During the past week there have been extraordinary weather events across the nation.
It started Monday night with a concave shaped frontal system linked with two separate low centres over inland WA, bringing Perth its wettest November day on record with 40.4mms, almost all of which fell in just two hours in Perth.
Across to the Central Wheatbelt record daily rainfalls for November were at Dalwallina, 37.8mms and Buntine 49mms due to thunderstorm activity with hail which damaged the wheat crops almost ready for harvest.
Another inland low soon approached the Alice Springs area with widespread thunderstorms and by 9am November 10 Alice Springs recorded 100.2mms, easily its wettest November day in 143 years of records.
Alice Springs' monthly total has now reached 196mms, well above the previous wettest November of 139mms in 1920.
It was most unusual for Alice Springs to receive more than 100mms in 24 hours before mid-December. All previous such cases of over 100mms in Alice Springs have occurred from the third week of December (in 1975) to the end of March (in 1988).
Another separate inland low pressure developed over western Queensland, also with scattered thunderstorm activity. Some places had large hail.
A phenomenal 353mms fell in 24 hours at Samuel Hill Resort, south of Mackay along the coast. Rainfalls of this magnitude in a 24-hour period have never occurred along this region before December 15 in the past 130 years and are more common January to March.

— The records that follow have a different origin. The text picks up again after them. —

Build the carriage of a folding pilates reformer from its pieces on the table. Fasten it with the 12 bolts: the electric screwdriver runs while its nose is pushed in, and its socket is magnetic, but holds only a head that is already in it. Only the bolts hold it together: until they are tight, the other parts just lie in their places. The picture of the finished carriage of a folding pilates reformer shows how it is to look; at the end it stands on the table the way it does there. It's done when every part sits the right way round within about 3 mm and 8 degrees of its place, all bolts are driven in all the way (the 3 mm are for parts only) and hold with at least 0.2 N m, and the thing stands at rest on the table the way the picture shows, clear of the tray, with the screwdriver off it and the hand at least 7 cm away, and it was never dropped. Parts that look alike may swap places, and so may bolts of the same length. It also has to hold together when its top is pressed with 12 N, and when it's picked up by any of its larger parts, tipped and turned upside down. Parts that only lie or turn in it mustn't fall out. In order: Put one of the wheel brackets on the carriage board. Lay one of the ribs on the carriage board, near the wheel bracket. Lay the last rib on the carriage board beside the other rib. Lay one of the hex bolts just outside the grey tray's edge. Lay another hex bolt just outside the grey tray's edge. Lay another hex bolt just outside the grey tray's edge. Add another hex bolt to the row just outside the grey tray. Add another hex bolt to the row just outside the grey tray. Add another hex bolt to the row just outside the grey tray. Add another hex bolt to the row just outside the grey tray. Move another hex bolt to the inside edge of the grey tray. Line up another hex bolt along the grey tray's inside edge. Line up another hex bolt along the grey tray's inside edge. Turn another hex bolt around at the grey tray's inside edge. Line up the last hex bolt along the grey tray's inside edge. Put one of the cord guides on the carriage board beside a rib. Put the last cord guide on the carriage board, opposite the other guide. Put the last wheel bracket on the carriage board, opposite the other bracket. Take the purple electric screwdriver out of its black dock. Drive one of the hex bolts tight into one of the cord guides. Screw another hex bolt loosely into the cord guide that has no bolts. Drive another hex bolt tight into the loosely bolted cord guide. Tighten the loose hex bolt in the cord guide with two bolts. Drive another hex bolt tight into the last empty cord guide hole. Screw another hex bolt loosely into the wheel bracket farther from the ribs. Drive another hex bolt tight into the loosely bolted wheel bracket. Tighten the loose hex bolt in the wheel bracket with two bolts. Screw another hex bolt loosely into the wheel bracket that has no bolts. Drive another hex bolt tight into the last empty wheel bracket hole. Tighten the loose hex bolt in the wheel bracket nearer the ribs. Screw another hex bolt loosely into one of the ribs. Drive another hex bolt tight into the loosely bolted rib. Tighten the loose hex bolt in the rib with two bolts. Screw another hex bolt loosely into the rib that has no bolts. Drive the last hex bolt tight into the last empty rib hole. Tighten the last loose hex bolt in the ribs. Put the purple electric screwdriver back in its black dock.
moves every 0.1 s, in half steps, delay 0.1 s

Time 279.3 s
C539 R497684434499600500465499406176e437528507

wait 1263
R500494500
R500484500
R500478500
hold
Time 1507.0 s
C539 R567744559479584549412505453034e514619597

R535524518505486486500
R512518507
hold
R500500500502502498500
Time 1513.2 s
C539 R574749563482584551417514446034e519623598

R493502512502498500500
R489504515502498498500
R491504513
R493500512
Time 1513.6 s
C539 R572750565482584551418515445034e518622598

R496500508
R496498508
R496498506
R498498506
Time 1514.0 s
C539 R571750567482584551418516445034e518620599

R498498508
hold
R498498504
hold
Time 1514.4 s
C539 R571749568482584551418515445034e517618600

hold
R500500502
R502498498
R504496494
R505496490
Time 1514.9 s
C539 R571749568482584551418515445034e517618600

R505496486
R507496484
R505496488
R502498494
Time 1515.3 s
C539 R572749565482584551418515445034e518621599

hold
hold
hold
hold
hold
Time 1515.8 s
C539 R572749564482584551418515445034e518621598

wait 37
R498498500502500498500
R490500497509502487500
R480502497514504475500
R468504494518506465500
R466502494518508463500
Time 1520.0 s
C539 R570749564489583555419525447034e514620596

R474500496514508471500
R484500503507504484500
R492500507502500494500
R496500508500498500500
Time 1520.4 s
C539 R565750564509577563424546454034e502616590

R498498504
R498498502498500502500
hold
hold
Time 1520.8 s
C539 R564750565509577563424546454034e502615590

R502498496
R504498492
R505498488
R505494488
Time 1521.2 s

The previous highest daily total for November was 165mms in 1917 at Pacific Heights near Marlborough.
Byfield near Yeppoon received 158.8mms, also a daily record for November. This town had a record 550mms on March 17 this year.
Roma had a further 47mms by 9am Wednesday, taking the month's total to 142mms.
It is a safe bet that when Roma's November rainfall exceeds 100mms, we will have a lot of rainfall in the coming months up to March next year.
Charleville has now received 102mms, its wettest November since 2007 while Miles received 78mms on Monday November 8, its wettest November day since 109mms in 1917.
The summer of 1917-18 was very wet from Victoria to Queensland with further heavy rain in Victoria in March 1918 and May 1918.
A tropical cyclone flattened Mackay in January of 1918.
Another area of rain formed early this week over the Eyre Peninsula. Ceduna recorded 39mms to 9am Thursday November 11, the town's wettest November day in 119 years of records.
Currently a low centre over western NSW with a warm front is approaching, but the rainfall looks like it will be variable with isolated heavy falls by Saturday November 13 in our region.
We are long overdue for a hot day of 30 degrees or more this spring season, although it came close on November 2 with 29 degrees.
Spring seasons with the highest temperature failing to reach 30 occurred in both 1971 and 1992 in Wangaratta.
The longer weather records at Rutherglen show both the springs of 1916 and 1917 also failed to record a hot day with 30 degrees or more.
We could end up with the coldest November since 1917.